В таверне обнаружился Фроди, который незамедлительно предложил выпить «за нашего нового брата», да так громко, что слышал весь зал полный народа. И подхватил весь зал, так что пришлось пить не только с Ингрид и Фроди, но и с остальными, поэтому он окосел быстрее, чем когда-либо в жизни и дальнейшее слилось в череду ярких обрывков.
Вот Фроди травит какую-то байку, которую, наверное, не слышал только Эрик, но все смеются так, что трясутся стены, а сам он едва не сползает под стол от хохота. Вот откуда-то появляется лютня, а вот уже он отплясывает в центре круга, а остальные хлопают в ладоши, отбивая такт. Прыжок, еще один, раз-два-три шага, разворот, снова прыжок, мелкими шажками подойти к девушке, стоящей в круге — сегодня они все хорошенькие — поклон, встать на ее место и теперь самому отбивать такт так, что болят ладони.

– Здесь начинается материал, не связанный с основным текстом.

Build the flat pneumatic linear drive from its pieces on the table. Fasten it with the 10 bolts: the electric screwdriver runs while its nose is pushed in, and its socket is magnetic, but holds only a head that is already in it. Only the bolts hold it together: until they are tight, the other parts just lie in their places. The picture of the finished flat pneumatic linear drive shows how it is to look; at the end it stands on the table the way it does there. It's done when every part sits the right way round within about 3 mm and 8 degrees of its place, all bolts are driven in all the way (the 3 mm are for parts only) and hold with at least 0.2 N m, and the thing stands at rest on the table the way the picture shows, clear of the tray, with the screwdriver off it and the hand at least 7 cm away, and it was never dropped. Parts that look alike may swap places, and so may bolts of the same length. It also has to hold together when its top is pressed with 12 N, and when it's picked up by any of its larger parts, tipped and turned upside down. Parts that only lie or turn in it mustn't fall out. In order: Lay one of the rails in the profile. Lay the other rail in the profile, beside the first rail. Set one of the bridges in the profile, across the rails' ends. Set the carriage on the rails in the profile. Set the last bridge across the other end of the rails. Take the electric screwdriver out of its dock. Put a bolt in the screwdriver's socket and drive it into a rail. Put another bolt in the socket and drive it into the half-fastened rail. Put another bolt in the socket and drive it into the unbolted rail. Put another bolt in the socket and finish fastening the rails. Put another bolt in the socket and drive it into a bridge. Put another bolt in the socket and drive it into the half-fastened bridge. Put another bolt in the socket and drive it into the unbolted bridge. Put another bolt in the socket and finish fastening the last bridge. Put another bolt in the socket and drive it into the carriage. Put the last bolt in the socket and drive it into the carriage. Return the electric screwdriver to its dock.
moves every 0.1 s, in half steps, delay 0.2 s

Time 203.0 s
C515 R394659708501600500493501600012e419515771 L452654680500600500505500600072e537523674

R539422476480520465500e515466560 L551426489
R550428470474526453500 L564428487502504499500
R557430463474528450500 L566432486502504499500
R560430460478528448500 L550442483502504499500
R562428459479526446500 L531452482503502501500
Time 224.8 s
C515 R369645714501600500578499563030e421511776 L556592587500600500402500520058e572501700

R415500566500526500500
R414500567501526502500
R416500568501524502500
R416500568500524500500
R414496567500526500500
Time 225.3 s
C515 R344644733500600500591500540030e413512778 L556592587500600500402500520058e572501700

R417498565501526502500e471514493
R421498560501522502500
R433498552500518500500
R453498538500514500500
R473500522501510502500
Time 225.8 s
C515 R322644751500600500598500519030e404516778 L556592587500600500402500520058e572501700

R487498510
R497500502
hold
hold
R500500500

Вот Ингрид сидит у него на коленях — правда, никак не получается вспомнить, сам ли он ее туда усадил или она взгромоздилась без его помощи, рыжие пряди, пахнущие лакричным леденцом, щекочут лицо, а от поцелуя перехватывает дыхание. Но едва он тянется к шнуровке дублета, получает по рукам: проспись сперва. Девичий смех за спиной: мол, тебе не нужен, давай я приголублю! — и ехидное «перебьешься» прежде, чем Ингрид снова склоняется к его губам.
Вот он висит на плече у Фроди, который волочет его куда-то темным коридором, и рассказывает, что он невероятный балбес, а они все потрясающие ребята, вот еще бы Альмод не вел себя как редкостная сволочь! — а Фроди хохочет и тоже советует проспаться. А потом он приземляется лицом в подушку и проваливается в темноту до утра, уже не думая ни о каких кошмарах.
На следующий вечер Ингрид вытащила на тренировочную площадку. Как будто мало ему было утра, когда две девчонки разделали его под орех! — и сперва прогнала по полосе препятствий, после которой Эрик готов был завалиться на бок, высунув язык, точно уставший пес, а потом заставила отрабатывать новые связки, так что он с трудом дотащился до комнаты и провалился в сон, едва успев раздеться.